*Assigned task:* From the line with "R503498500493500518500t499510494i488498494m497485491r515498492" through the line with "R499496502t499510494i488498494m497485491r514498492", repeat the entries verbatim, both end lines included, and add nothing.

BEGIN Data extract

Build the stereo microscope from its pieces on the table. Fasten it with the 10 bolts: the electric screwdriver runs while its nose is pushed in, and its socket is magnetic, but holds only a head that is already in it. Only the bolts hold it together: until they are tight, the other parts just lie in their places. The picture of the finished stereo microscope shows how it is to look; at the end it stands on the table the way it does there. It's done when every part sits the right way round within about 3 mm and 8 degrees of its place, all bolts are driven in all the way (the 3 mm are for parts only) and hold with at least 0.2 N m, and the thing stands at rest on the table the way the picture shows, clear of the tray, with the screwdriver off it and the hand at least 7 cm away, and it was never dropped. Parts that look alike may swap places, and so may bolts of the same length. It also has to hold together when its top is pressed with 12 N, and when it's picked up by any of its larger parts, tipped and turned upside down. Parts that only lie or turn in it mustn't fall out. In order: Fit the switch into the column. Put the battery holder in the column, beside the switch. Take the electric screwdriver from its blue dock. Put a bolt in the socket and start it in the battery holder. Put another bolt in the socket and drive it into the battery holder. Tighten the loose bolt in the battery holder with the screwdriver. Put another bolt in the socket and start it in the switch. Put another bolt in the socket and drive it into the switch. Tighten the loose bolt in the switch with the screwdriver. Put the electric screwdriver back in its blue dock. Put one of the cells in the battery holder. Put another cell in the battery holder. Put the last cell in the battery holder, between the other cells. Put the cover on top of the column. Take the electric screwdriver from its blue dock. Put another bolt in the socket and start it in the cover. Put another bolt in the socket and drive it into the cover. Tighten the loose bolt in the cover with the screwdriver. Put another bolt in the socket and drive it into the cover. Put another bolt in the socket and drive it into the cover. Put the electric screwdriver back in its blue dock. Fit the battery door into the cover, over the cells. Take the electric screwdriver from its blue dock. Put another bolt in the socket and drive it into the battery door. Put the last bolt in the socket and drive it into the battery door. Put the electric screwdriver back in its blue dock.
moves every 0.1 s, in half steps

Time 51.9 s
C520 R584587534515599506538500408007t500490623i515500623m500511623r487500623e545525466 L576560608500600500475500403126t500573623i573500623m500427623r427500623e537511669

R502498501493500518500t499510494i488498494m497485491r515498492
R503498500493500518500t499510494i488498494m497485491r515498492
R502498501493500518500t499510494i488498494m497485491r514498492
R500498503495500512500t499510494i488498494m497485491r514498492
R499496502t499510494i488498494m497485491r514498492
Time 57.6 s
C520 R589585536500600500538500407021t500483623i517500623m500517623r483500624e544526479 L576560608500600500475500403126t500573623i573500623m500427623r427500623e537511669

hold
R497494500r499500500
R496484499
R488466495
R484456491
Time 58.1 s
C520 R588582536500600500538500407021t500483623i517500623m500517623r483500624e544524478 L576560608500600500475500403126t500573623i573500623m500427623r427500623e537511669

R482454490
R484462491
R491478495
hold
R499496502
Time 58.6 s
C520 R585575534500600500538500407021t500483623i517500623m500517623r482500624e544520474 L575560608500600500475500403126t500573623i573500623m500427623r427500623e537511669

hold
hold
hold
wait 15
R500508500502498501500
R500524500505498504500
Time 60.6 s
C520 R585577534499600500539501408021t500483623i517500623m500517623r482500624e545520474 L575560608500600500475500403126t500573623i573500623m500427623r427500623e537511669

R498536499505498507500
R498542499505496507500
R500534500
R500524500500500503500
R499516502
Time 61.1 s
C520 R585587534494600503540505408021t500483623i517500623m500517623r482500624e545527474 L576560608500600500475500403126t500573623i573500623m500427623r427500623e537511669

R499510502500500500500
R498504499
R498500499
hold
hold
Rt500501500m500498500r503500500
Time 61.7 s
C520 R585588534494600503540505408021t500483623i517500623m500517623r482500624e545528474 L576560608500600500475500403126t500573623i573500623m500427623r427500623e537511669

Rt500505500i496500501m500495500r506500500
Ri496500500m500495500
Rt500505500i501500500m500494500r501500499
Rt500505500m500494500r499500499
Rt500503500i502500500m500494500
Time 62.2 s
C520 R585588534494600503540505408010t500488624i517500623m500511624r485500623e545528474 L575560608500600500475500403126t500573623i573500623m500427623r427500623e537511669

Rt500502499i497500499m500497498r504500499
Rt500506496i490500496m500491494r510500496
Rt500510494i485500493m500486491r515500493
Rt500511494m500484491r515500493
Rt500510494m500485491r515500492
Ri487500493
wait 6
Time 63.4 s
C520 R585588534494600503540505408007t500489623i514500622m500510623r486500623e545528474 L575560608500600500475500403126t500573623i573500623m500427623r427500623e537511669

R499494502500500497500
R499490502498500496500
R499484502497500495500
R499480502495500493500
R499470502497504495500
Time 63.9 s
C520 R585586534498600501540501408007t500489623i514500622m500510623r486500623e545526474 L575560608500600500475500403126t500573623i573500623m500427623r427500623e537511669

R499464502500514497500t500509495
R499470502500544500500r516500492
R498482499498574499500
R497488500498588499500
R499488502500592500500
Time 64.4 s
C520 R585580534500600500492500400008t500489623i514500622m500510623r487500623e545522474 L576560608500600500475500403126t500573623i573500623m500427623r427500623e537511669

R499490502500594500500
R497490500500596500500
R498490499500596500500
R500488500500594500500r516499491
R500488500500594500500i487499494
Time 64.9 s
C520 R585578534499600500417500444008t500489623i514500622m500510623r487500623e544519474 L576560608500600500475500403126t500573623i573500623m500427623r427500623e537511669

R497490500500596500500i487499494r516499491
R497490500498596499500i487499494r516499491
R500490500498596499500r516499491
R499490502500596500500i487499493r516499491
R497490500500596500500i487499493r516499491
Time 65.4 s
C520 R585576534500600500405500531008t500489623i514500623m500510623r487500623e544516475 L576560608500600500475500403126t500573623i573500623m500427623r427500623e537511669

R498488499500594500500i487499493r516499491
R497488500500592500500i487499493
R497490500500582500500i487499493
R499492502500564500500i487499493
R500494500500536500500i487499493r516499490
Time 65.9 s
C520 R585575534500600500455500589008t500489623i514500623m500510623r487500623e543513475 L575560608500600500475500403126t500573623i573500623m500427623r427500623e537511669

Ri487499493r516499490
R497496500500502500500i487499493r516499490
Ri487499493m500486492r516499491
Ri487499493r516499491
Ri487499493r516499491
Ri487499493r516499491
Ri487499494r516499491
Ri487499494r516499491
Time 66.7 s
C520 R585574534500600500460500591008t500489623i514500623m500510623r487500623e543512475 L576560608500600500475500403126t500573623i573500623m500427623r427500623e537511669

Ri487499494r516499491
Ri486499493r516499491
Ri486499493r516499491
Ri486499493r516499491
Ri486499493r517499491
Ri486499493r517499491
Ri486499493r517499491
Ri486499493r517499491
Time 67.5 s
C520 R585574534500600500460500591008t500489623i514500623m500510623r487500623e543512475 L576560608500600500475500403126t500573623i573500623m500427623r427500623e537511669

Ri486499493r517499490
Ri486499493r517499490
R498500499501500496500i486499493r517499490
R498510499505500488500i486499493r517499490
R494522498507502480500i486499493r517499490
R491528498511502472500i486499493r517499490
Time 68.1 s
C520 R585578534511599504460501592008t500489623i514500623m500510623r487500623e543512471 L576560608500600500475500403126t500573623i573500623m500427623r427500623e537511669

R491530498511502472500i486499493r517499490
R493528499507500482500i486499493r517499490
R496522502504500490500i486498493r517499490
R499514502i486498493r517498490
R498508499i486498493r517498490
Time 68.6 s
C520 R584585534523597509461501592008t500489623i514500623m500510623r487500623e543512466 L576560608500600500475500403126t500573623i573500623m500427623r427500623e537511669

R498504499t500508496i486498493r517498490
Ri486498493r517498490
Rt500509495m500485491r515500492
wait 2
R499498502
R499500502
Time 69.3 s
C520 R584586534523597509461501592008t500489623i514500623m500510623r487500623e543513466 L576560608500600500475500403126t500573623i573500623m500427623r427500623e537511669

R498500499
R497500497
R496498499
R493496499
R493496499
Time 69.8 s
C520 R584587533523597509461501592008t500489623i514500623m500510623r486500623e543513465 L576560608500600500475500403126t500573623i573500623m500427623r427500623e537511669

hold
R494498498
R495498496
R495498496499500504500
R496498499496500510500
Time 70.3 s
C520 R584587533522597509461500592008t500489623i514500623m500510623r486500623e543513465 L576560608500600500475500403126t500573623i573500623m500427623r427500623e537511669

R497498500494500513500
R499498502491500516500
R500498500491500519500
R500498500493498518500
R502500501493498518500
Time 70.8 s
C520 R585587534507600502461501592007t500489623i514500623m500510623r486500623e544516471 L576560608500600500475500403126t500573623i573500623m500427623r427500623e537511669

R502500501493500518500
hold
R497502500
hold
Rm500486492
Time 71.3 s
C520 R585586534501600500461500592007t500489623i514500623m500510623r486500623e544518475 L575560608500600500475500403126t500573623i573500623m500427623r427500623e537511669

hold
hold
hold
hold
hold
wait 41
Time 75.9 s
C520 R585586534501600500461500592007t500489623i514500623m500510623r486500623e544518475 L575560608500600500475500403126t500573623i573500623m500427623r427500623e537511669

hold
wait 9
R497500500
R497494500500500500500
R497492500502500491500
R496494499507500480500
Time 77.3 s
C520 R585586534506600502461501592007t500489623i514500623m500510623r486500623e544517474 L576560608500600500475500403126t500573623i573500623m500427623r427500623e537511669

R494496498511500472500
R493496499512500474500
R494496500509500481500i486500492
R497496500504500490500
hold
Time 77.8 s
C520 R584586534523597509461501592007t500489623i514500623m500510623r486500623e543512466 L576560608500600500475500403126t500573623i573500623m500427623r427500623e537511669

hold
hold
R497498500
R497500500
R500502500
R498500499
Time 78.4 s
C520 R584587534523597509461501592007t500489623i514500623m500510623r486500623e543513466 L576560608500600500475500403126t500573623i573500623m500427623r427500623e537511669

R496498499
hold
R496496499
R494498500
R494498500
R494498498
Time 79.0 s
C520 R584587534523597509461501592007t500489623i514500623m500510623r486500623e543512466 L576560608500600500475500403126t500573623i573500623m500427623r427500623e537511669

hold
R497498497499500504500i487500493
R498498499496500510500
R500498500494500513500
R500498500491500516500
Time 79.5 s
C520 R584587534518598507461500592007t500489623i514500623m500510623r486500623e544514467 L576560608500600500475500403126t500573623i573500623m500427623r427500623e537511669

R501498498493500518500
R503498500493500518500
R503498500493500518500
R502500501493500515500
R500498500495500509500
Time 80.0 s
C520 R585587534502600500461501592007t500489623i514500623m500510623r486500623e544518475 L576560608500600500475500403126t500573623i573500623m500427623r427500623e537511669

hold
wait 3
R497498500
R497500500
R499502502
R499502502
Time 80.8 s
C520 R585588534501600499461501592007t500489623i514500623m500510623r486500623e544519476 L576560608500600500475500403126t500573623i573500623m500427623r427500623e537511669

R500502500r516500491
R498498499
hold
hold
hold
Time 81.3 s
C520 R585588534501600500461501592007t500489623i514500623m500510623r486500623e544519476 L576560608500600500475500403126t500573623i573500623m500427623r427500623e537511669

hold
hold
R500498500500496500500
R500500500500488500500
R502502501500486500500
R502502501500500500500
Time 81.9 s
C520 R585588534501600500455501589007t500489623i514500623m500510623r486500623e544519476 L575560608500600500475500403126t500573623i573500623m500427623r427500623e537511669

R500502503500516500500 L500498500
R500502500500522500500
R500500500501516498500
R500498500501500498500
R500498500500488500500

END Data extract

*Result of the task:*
R503498500493500518500t499510494i488498494m497485491r515498492
R502498501493500518500t499510494i488498494m497485491r514498492
R500498503495500512500t499510494i488498494m497485491r514498492
R499496502t499510494i488498494m497485491r514498492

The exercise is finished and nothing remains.